Predator-induced phenotypic plasticity of shape and behavior: parallel and unique patterns across sexes and species

Abstract

Phenotypic plasticity is often an adaptation of organisms to cope with temporally or spatially heterogenous landscapes. Like other adaptations, one would predict that different species, populations, or sexes might thus show some degree of parallel evolution of plasticity, in the form of parallel reaction norms, when exposed to analogous environmental gradients. Indeed, one might even expect parallelism of plasticity to repeatedly evolve in multiple traits responding to the same gradient, resulting in integrated parallelism of plasticity. In this study, we experimentally tested for parallel patterns of predator-mediated plasticity of size, shape, and behavior of 2 species and sexes of mosquitofish. Examination of behavioral trials indicated that the 2 species showed unique patterns of behavioral plasticity, whereas the 2 sexes in each species showed parallel responses. Fish shape showed parallel patterns of plasticity for both sexes and species, albeit males showed evidence of unique plasticity related to reproductive anatomy. Moreover, patterns of shape plasticity due to predator exposure were broadly parallel to what has been depicted for predator-mediated population divergence in other studies (slender bodies, expanded caudal regions, ventrally located eyes, and reduced male gonopodia). We did not find evidence of phenotypic plasticity in fish size for either species or sex. Hence, our findings support broadly integrated parallelism of plasticity for sexes within species and less integrated parallelism for species. We interpret these findings with respect to their potential broader implications for the interacting roles of adaptation and constraint in the evolutionary origins of parallelism of plasticity in general.

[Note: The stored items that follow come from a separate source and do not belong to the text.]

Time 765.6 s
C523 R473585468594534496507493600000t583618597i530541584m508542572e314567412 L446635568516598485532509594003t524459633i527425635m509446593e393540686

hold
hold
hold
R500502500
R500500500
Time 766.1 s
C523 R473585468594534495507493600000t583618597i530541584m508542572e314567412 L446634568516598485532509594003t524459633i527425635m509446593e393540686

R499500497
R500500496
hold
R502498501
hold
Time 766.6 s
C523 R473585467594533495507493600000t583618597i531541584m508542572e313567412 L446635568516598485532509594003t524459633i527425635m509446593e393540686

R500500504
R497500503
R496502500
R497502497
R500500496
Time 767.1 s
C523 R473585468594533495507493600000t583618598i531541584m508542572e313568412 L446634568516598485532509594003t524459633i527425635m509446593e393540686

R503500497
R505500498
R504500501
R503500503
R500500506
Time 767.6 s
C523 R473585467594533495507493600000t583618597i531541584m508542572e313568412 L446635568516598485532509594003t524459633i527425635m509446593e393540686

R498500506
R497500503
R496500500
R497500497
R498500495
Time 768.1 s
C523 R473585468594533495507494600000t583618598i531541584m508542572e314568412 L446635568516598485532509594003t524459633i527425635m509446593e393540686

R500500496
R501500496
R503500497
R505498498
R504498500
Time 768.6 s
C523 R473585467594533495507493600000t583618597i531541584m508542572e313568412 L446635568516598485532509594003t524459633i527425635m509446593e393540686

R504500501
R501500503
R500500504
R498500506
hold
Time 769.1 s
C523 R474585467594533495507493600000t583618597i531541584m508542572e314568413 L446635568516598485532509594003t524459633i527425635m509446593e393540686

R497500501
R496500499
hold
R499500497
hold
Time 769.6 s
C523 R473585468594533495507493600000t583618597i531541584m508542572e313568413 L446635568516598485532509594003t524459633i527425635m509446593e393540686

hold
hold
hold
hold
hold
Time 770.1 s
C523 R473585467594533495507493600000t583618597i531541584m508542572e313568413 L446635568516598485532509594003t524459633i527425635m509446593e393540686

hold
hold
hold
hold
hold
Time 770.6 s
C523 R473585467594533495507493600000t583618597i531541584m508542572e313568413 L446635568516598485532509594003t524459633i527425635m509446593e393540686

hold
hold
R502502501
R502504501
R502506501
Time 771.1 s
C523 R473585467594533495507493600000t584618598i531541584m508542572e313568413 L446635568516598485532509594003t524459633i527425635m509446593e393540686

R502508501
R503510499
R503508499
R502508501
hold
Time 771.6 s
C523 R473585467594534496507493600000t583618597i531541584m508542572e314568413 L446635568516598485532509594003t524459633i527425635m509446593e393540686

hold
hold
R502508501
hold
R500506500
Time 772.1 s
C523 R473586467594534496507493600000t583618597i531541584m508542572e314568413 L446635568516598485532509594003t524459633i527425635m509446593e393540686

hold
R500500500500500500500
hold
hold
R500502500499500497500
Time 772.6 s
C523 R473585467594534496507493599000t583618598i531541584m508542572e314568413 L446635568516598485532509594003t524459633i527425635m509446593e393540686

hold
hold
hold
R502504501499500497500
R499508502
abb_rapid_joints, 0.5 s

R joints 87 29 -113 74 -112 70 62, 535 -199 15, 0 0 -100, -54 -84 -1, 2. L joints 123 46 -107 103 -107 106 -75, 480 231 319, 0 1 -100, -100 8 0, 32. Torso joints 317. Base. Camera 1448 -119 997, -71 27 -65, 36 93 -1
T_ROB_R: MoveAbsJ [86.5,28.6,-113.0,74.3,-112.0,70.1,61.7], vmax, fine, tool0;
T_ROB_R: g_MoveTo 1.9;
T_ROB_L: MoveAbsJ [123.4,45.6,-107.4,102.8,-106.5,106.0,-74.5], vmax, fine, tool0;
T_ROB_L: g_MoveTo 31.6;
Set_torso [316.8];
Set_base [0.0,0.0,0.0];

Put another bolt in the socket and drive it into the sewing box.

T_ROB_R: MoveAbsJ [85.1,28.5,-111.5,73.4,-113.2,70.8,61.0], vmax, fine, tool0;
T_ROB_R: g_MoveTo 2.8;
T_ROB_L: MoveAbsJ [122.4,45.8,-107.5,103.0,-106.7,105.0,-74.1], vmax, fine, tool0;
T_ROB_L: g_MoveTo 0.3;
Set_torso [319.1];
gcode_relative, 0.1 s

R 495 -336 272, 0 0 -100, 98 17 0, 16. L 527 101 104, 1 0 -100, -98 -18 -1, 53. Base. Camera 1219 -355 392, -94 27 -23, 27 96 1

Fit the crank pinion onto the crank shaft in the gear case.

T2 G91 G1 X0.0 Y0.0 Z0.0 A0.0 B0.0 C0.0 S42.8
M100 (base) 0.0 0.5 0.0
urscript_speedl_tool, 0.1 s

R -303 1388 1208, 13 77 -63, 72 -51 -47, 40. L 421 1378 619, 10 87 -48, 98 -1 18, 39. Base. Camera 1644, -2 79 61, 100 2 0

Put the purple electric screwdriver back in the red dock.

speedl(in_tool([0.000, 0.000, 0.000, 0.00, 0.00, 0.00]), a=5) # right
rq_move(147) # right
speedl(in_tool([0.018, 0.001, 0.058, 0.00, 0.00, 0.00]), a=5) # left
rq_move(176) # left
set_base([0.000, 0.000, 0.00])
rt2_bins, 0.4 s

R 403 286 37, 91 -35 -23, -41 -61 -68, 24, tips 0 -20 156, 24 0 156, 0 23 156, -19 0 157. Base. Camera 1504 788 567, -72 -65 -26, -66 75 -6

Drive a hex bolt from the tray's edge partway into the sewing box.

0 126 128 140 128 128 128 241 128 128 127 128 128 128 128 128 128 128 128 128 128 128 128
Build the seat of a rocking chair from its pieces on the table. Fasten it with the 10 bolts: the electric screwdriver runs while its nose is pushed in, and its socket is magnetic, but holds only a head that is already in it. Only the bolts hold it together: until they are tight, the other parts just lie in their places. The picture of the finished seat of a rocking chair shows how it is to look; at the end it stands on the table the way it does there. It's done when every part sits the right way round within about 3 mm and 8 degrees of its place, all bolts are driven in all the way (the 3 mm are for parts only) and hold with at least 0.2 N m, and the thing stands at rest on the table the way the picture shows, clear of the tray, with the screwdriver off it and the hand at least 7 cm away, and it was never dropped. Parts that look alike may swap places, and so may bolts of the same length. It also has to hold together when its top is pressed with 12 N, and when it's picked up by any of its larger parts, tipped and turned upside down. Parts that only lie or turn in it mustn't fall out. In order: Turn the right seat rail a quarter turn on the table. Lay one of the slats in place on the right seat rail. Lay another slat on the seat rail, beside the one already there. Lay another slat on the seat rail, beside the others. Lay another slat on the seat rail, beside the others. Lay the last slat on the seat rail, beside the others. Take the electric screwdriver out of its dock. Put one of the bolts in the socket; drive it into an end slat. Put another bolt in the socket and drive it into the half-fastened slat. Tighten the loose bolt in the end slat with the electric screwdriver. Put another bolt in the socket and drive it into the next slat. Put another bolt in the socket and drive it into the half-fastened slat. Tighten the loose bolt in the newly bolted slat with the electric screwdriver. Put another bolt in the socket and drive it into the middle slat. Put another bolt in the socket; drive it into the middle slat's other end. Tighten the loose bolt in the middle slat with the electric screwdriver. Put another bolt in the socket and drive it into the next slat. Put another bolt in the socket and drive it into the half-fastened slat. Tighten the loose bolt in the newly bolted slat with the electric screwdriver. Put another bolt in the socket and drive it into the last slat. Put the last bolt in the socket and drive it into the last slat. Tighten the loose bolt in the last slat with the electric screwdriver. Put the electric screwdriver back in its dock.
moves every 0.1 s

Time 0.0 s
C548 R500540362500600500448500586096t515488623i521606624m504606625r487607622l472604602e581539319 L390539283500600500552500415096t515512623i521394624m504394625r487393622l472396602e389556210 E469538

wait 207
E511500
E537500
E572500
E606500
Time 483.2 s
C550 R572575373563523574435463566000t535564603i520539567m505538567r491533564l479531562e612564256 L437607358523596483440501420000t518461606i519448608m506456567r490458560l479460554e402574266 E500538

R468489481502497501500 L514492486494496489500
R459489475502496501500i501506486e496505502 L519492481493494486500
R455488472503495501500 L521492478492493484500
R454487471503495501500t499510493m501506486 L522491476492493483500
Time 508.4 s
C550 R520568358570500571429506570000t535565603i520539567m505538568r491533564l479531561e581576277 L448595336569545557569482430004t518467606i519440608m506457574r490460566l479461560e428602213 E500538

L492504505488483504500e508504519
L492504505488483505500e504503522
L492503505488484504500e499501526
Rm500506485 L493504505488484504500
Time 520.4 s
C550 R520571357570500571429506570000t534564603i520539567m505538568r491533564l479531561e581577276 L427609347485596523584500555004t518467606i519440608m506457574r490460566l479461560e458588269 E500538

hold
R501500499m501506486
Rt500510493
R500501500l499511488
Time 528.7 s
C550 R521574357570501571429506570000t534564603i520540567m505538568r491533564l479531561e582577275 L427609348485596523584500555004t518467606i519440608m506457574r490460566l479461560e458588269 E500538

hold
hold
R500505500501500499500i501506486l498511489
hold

Keywords: boldness; common garden; geometric morphometrics; reaction norm; sexual dimorphism; size at maturity.

Figure 1.

Behavioral assay experimental design. Area (1) is the largemouth bass enclosure, Area (2) is the risk assessment grid, Area (3) is the acclimation tube, and Area (4) is the shoal group. The “danger zone” is represented by the vertical-lined area. The “safe zone” is represented by the diagonal-lined area.

Figure 2.

Behavioral responses for G. affinis (dashed line) and G. holbrooki (solid line). Panel (A) is the time for a fish to leave the “safe zone” the first time. Panel (B) is the percentage of time a fish spent outside of the “safe zone.” Panel (C) is the percentage of time a fish spent near the shoal group. Panel (D) is the percentage of time a fish spent near the bass enclosure. Asterisks represent significant differences with unique interactions (species by predation). Double crosses represent significant effect of species. All error bars are ±1 standard error.

Figure 3.

Frequency distributions of discriminant function scores summarizing geometric morphometric deformations of 26 relative warps. Summary deformations are shown at each end of the function axis using a visualization exaggeration factor of 4. Gray bars are non-exposure populations and black bars are the exposed populations. Panel (A) is female G. affinis, (B) is female G. holbrooki, (C) is male G. affinis, and (D) is male G. holbrooki.

Figure 4.

Superimposition of morphological deformations due to plasticity (this study) and due to population divergence (Langerhans et al. 2004). All panels are of G. affinis. Thin plate spine images of plasticity from the present study are exaggerated by 4 units (shaded, black points). Images are paired with corresponding sex and predator exposure outlines from Langerhans et al. (2004) with 2-unit exaggeration (dashed, gray points). Different point sets from the 2 studies contribute to some differences in shape resolution, but overall deformation patterns are broadly analogous.